The young mother of one, with another on the way, has spent most of her days reading about climate change during the pandemic. A series of devastating floods in 2018 that destroyed a patch of paradise on the farm she runs with her husband also awakened her to the dangers of global warming. “I realized I had to change the way I farm for the sake of my children,” she said.
But in mountainous Minoh, temperatures can drop as low as 20 degrees Fahrenheit, or about minus 7 degrees Celsius, levels at which strawberry plants would normally go dormant. So she dove into agricultural studies to try to find another way to send her strawberries outside during the lucrative winter months while not using fossil fuel heating.
She read that strawberries sense temperature through a part of the plant known as the corolla, or short, thickened stem at the base of the plant. If she could use groundwater, which is generally at a constant temperature, to protect the crown from freezing, she would not have to rely on industrial heating, she reasoned.
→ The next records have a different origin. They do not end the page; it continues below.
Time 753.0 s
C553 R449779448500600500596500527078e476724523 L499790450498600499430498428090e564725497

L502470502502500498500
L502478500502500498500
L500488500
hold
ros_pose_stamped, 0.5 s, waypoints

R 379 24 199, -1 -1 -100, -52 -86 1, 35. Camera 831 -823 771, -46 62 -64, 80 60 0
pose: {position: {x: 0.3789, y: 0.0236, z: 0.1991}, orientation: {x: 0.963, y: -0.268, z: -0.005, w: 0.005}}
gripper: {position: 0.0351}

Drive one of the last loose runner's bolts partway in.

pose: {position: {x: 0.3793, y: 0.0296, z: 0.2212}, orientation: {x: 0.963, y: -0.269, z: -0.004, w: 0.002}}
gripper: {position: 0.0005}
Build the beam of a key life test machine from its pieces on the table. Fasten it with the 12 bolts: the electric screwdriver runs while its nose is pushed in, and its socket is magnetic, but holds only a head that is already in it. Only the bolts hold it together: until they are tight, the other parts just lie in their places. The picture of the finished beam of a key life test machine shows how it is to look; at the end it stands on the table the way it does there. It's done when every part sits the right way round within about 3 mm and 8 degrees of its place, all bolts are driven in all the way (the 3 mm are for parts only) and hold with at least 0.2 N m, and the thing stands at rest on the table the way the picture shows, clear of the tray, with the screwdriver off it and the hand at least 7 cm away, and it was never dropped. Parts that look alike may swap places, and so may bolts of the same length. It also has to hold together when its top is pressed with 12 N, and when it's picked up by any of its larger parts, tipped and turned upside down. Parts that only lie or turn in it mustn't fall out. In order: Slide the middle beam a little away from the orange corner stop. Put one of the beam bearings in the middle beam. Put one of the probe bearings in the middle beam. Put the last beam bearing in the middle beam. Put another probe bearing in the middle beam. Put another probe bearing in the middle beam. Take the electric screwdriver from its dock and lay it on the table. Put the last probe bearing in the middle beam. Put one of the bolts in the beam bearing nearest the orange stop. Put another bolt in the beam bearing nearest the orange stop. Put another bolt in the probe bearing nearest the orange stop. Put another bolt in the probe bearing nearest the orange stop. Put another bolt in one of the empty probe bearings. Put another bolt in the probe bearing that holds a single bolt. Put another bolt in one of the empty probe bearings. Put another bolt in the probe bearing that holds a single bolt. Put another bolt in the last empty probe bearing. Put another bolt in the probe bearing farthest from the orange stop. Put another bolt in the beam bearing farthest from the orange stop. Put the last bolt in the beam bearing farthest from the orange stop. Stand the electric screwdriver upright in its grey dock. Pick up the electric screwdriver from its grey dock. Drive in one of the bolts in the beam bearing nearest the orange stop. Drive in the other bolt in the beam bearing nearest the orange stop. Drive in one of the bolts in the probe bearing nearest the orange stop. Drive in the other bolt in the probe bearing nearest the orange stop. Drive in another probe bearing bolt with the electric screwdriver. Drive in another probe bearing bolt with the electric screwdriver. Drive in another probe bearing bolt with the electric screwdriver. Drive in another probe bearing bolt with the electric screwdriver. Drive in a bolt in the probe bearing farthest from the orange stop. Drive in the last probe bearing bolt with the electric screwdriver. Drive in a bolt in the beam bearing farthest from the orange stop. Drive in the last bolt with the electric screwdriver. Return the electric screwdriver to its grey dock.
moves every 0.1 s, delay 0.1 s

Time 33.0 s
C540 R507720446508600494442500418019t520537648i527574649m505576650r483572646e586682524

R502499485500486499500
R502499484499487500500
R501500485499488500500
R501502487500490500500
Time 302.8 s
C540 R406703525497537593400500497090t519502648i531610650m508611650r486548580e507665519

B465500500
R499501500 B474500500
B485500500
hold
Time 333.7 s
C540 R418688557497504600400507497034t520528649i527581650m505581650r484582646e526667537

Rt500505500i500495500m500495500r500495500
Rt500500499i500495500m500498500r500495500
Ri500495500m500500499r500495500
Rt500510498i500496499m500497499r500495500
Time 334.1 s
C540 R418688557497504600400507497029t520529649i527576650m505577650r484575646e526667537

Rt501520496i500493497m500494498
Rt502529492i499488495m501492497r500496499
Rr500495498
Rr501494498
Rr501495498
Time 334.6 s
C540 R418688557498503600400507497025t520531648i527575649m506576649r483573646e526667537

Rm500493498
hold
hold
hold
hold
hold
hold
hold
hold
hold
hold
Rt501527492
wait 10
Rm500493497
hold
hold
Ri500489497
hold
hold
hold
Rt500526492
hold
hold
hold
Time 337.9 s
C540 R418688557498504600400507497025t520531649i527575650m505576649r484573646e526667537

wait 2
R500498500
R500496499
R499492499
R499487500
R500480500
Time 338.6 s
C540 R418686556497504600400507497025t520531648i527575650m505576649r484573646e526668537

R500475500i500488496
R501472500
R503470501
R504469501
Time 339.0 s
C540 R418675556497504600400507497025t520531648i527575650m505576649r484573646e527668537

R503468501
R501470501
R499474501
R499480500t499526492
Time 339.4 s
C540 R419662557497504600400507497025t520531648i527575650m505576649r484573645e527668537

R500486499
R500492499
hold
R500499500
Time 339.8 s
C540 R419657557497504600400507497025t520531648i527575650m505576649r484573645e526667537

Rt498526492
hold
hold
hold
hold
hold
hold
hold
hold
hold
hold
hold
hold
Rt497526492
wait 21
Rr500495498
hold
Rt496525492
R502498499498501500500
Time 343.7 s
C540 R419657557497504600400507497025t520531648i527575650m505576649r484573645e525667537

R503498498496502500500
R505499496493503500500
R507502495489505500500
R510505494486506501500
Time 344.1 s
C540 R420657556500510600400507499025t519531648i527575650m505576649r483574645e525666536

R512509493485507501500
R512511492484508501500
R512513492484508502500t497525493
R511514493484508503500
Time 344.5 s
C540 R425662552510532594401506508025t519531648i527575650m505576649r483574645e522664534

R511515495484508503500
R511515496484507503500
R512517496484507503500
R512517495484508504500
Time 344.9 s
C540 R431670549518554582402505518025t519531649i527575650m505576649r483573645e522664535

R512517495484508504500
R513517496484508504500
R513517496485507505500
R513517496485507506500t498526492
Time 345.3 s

Mrs. Yoshimura equipped her strawberry beds with a simple irrigation system. She covered her strawberries with plastic for extra insulation at night.
She emphasizes that her cultivation methods are in development. But after her berries survived the cold weather in December, she took her industrial heater, which had been left on standby in one corner of her greenhouse, and sold it.
She is now working to gain local recognition for her “non-warm” strawberries. “It would be nice,” she said, “if we could do strawberries when it’s natural.”